EMDR is a psychotherapy approach originally developed to help people recover from traumatic experiences. It helps the brain process distressing memories and experiences that may have become "stuck."


Using bilateral stimulation, such as eye movements, tapping, or auditory tones, EMDR supports the brain in reprocessing difficult experiences so they no longer trigger the same emotional or physical responses.


Rather than simply talking about a problem, EMDR helps address the underlying memories, emotions, beliefs, and body sensations that may be contributing to it.


How EMDR Can Help Psychosexual Difficulties


Processing Sexual Trauma

One of the most well-known uses of EMDR is helping individuals recover from sexual trauma, abuse, assault, or coercive experiences.

Traumatic experiences can leave the nervous system on high alert, making intimacy feel unsafe. EMDR can help reduce trauma responses, allowing individuals to experience greater safety, choice, and connection in their relationships.

Reducing Anxiety Around Intimacy

Performance anxiety, fear of rejection, or concerns about sexual functioning can create significant pressure during intimate moments.

EMDR can help process experiences that contribute to these fears, reducing anxiety and helping people feel more relaxed and present.

Addressing Shame and Negative Beliefs

Many psychosexual difficulties are linked to deeply held beliefs such as:

  • "I'm not attractive enough."

  • "I'm broken."

  • "I will disappoint my partner."

  • "Sex is wrong."

  • "I am not lovable."

These beliefs often develop through earlier experiences, relationships, family messages, or traumatic events.

EMDR helps identify and reprocess the experiences that contributed to these beliefs, allowing healthier and more compassionate perspectives to emerge.

Supporting Recovery After Relationship Injuries

Relationship difficulties, infidelity, rejection, betrayal, or repeated experiences of feeling unwanted can significantly impact sexual connection.

EMDR can help process these emotional injuries whilst supporting couples and individuals to rebuild trust, safety, and emotional closeness.

Improving Body Confidence

For some people, body image concerns can create barriers to intimacy. Past experiences of bullying, criticism, humiliation, or rejection may continue to affect how someone feels about themselves.

By processing these experiences, EMDR can help reduce emotional distress and increase self-acceptance.


An Attachment Perspective

From an attachment perspective, our experiences of closeness, safety, and connection often influence our sexual relationships.

If emotional intimacy has felt unsafe in the past, sexual intimacy may also feel challenging. Sometimes parts of us long for closeness whilst other parts feel fearful, vulnerable, or protective.

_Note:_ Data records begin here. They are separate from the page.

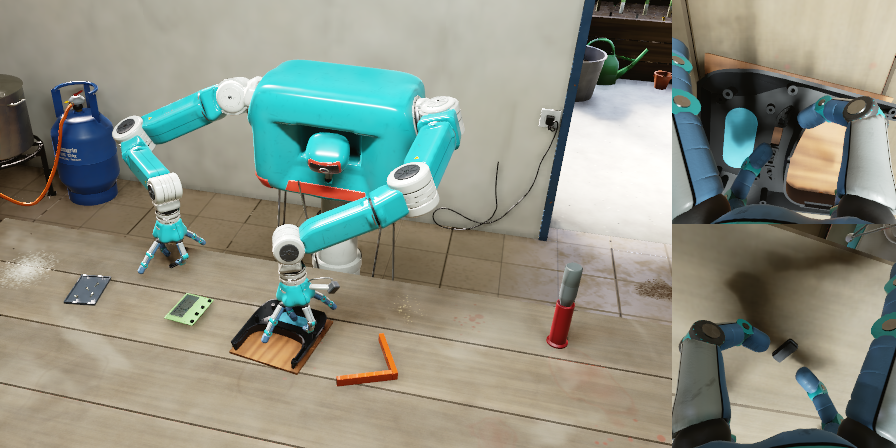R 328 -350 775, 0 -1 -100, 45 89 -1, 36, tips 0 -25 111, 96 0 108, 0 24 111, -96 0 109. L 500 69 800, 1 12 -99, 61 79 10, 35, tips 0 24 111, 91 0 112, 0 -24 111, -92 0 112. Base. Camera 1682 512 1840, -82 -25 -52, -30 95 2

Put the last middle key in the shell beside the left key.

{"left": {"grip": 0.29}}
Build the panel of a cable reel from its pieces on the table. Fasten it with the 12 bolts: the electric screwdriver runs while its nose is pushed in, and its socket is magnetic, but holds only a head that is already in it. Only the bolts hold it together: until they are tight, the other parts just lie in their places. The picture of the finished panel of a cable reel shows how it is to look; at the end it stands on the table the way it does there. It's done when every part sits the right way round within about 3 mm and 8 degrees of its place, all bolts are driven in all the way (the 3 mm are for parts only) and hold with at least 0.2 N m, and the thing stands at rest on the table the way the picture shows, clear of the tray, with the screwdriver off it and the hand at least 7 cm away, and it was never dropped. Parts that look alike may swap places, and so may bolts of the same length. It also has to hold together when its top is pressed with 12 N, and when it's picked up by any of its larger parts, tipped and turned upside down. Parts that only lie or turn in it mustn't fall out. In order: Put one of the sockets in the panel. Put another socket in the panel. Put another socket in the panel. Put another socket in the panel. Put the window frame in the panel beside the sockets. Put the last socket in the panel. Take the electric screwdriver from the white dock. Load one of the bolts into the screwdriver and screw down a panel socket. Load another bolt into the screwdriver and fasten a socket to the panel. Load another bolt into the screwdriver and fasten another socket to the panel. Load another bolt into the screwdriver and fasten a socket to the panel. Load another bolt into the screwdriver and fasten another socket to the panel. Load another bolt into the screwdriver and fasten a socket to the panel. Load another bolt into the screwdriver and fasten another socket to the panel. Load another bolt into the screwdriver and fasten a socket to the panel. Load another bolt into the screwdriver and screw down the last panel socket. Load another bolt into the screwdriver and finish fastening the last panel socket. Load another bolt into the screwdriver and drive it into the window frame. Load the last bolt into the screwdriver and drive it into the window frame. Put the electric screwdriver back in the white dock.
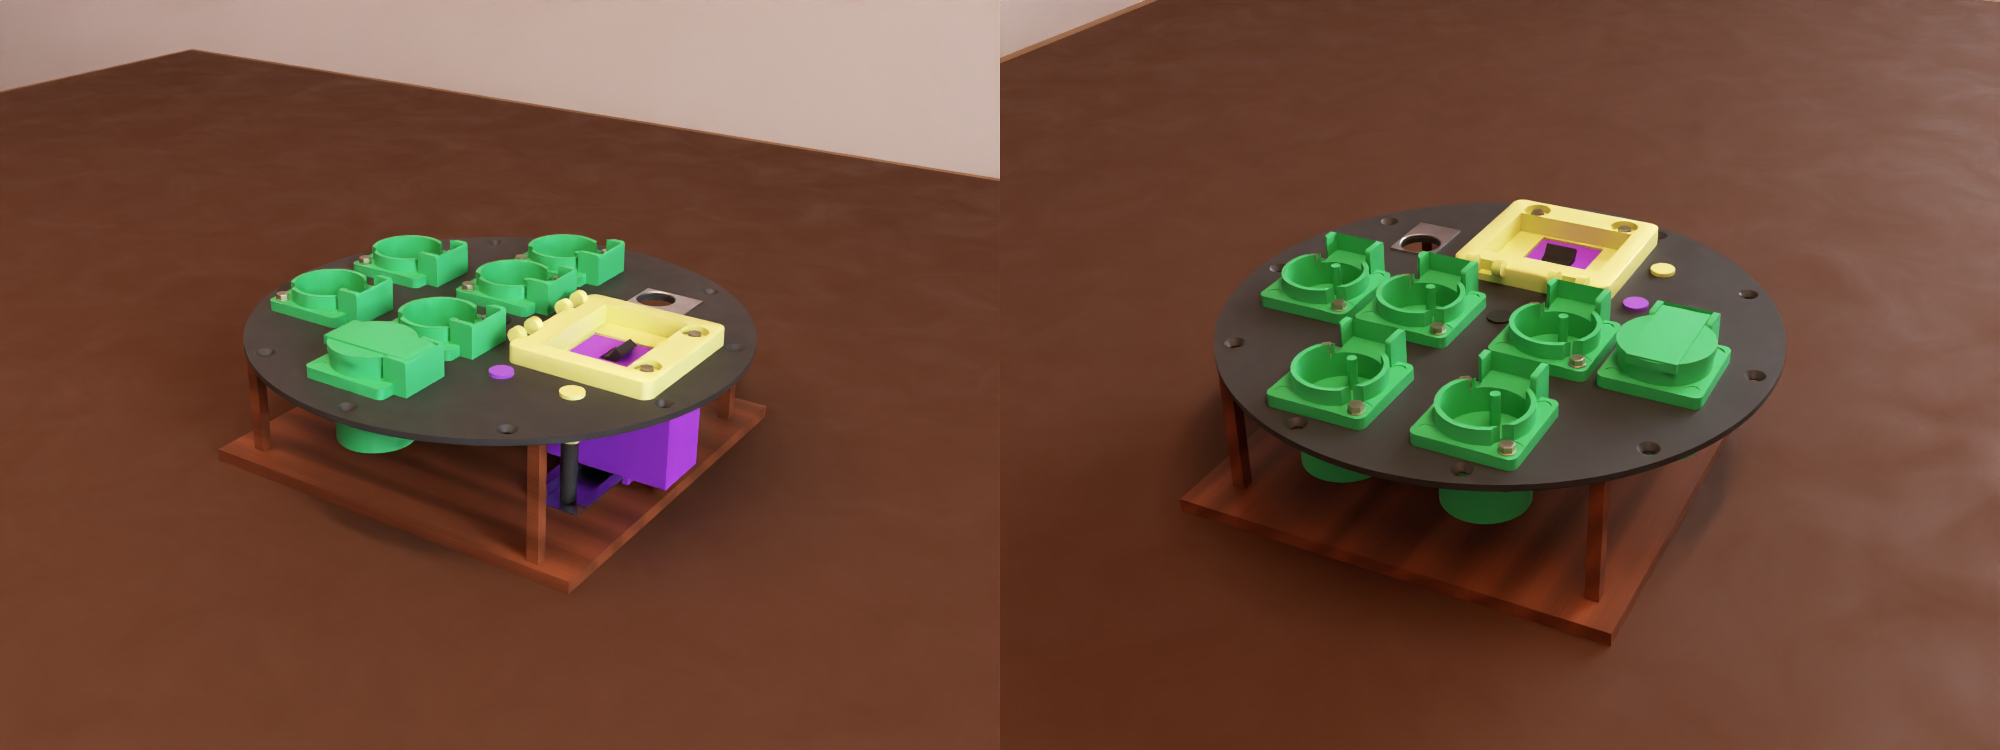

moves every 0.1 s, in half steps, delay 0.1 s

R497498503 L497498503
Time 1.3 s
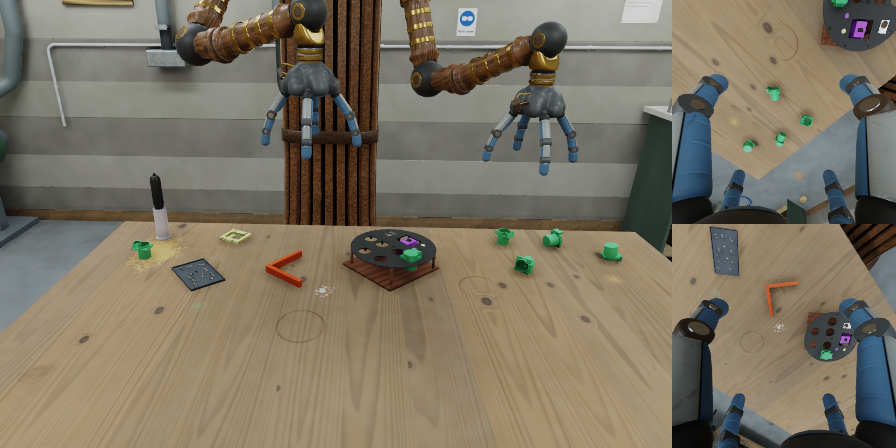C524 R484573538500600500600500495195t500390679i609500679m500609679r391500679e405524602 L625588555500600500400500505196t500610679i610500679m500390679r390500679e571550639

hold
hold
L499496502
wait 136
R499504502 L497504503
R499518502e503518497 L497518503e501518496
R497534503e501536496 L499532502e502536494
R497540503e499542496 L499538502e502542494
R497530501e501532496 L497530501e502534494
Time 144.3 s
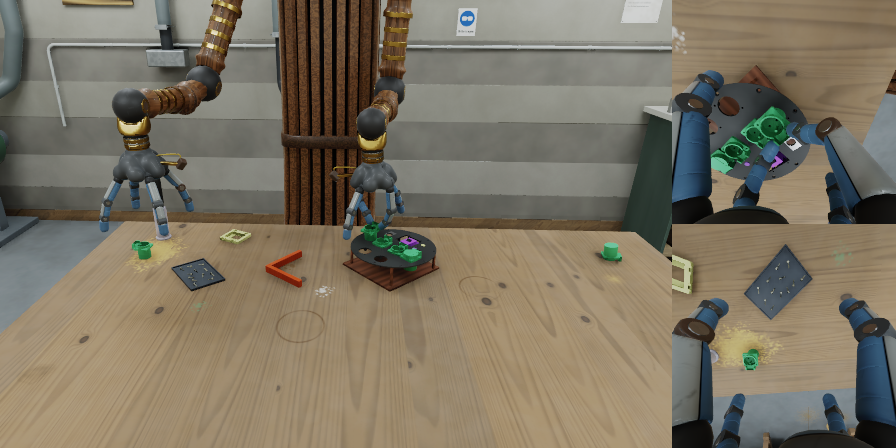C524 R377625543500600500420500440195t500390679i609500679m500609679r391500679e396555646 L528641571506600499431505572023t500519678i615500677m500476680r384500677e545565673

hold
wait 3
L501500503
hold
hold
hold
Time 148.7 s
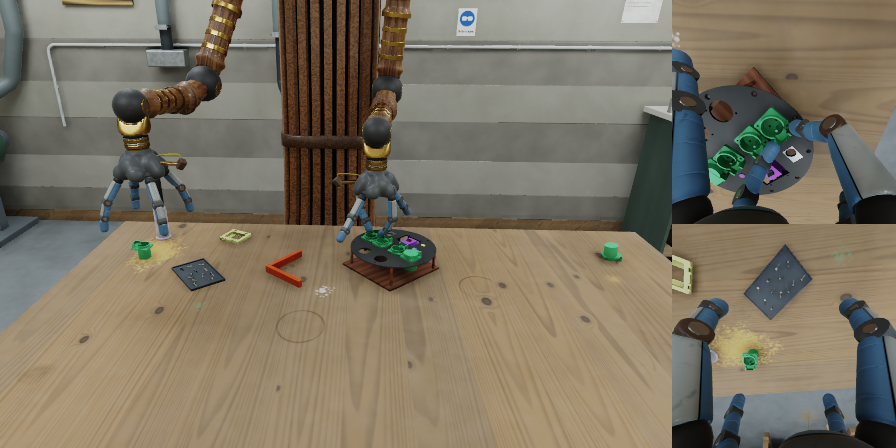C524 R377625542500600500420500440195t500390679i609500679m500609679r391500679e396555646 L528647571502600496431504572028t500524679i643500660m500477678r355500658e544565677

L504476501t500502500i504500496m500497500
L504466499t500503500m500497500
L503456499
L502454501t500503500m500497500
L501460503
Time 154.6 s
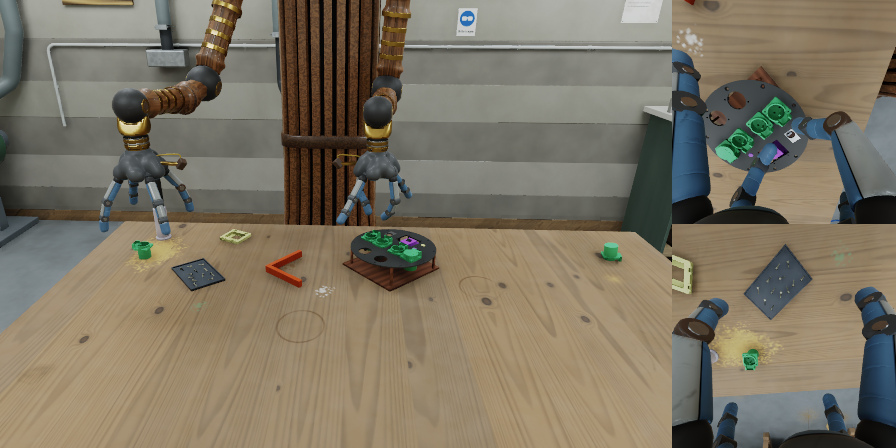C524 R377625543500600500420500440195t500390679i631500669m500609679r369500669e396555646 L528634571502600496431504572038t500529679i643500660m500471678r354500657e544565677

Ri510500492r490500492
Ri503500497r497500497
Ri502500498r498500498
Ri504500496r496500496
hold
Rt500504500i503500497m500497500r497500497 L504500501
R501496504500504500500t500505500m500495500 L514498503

In therapy, EMDR can be integrated with attachment-focused work to help individuals understand these conflicting feelings and develop a greater sense of safety within themselves and their relationships.


Is EMDR Right for Psychosexual Difficulties?

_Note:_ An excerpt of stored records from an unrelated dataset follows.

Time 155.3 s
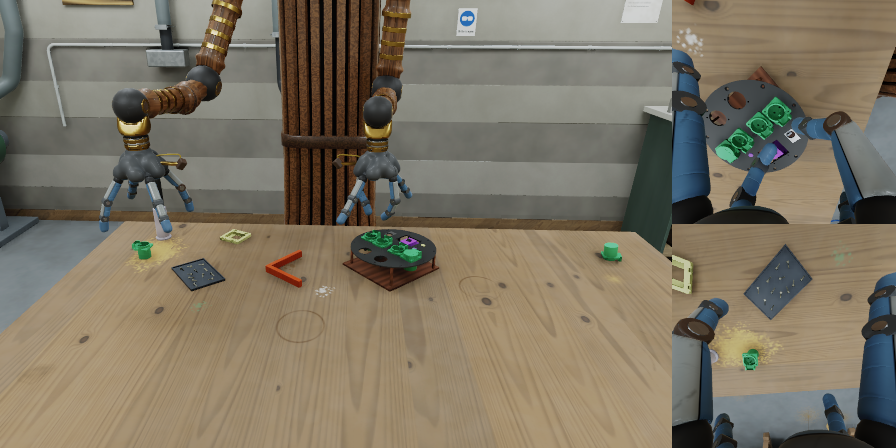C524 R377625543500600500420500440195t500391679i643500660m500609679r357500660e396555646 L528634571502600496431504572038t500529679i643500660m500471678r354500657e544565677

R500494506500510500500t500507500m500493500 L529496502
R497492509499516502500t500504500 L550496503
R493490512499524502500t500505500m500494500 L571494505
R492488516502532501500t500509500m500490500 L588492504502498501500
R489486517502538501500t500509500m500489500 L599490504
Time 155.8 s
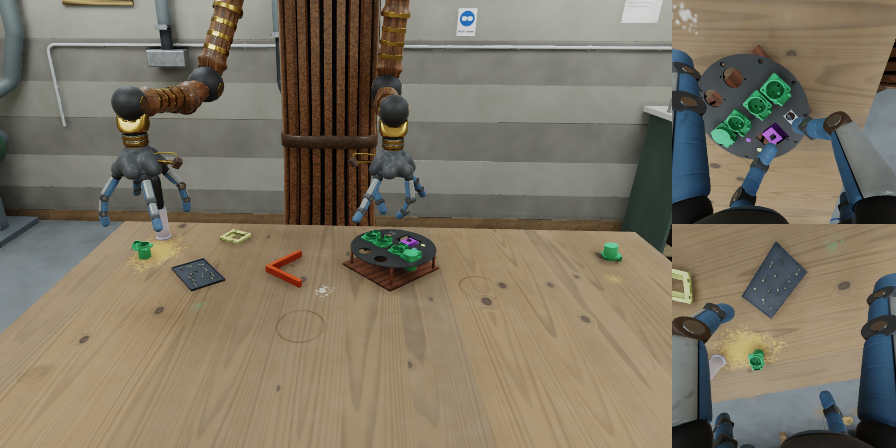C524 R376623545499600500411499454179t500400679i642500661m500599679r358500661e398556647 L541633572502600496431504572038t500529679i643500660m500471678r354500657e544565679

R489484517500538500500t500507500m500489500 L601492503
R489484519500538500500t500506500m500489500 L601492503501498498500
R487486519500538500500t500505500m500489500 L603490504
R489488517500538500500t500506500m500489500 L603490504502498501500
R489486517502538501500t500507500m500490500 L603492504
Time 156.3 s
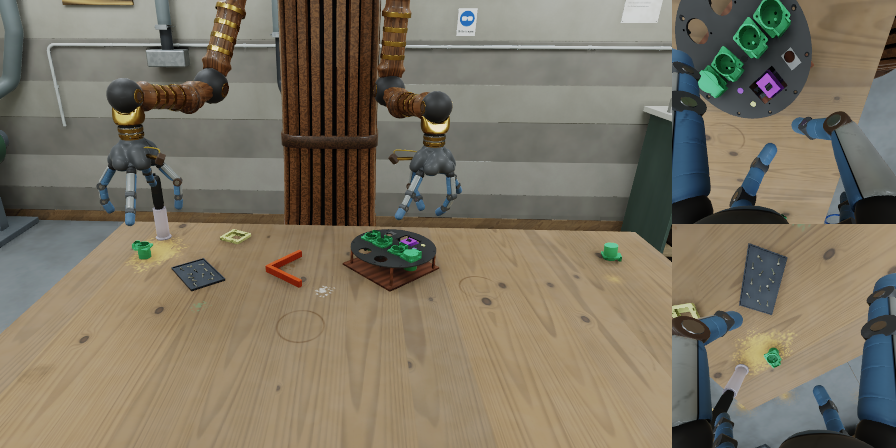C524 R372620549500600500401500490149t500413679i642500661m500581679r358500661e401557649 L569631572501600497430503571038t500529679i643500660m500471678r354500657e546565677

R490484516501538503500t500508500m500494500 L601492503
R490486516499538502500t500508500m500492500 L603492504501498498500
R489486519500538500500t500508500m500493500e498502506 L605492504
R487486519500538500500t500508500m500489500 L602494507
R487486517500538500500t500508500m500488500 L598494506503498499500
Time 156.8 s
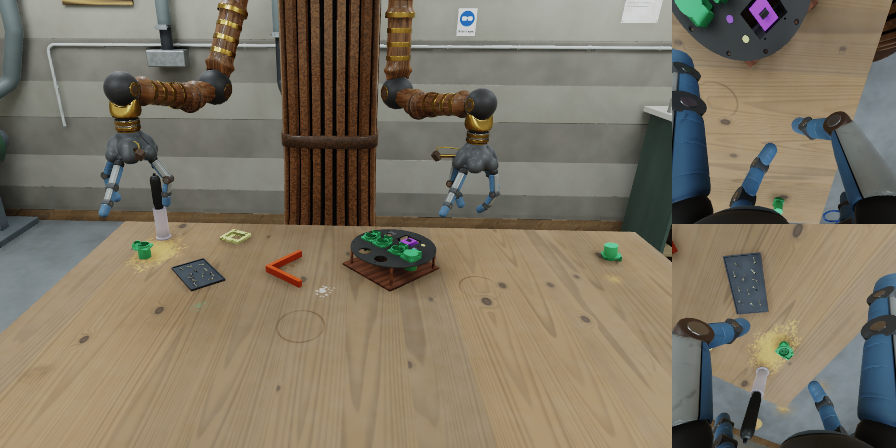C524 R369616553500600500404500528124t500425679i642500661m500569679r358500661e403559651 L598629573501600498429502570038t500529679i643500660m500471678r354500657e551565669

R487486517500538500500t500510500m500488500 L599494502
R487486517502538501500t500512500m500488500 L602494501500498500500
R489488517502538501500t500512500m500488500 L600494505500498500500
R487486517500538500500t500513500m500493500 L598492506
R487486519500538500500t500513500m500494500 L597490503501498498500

EMDR is not a medical treatment and is not appropriate for every sexual difficulty. Where physical symptoms are present, it is important to consult a GP or relevant healthcare professional to rule out any medical causes.

However, where emotional, psychological, relational, or trauma-related factors are contributing to psychosexual difficulties, EMDR can be a powerful and effective approach.

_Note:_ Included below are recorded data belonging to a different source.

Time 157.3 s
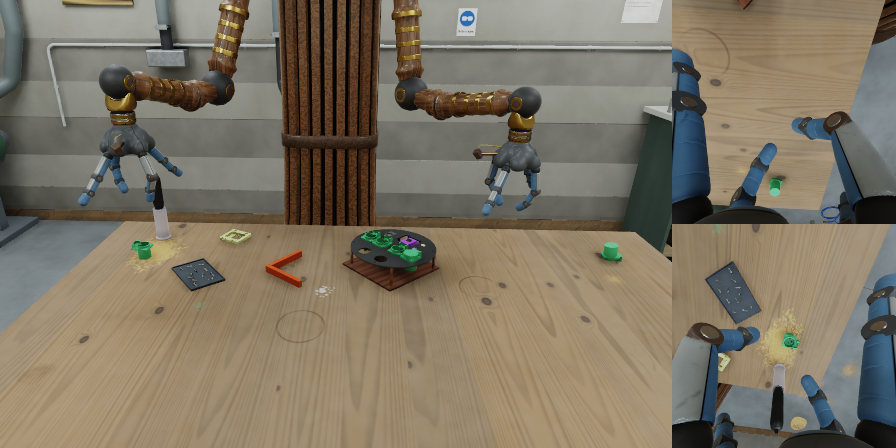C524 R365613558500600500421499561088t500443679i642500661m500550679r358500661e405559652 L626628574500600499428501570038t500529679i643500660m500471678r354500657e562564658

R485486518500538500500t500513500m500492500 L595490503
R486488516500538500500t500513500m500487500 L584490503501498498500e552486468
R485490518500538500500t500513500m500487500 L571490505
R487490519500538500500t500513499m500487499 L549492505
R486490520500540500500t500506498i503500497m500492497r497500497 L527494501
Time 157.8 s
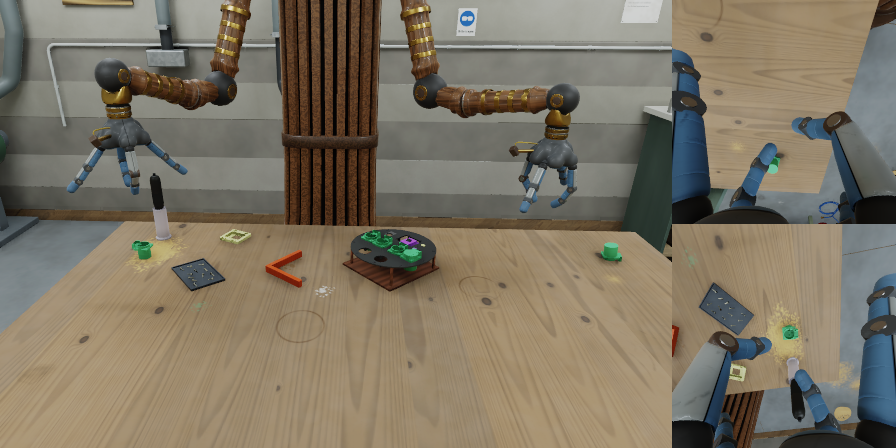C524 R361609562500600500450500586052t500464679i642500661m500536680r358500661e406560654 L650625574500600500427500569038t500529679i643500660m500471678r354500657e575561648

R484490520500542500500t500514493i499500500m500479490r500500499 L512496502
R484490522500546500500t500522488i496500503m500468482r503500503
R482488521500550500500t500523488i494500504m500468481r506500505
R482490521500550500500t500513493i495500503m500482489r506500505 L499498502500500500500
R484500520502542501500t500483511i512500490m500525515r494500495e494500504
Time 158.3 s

Many people find that as underlying anxiety, shame, trauma, and emotional blocks begin to resolve, intimacy becomes less pressured, more enjoyable, and more connected.


Seeking Support

Psychosexual difficulties can feel deeply personal, and many people struggle in silence for years before seeking help.

You do not need to face these difficulties alone.

With the right support, it is possible to better understand what may be contributing to your difficulties, heal past experiences, develop a healthier relationship with yourself, and create greater emotional and physical intimacy within your relationships.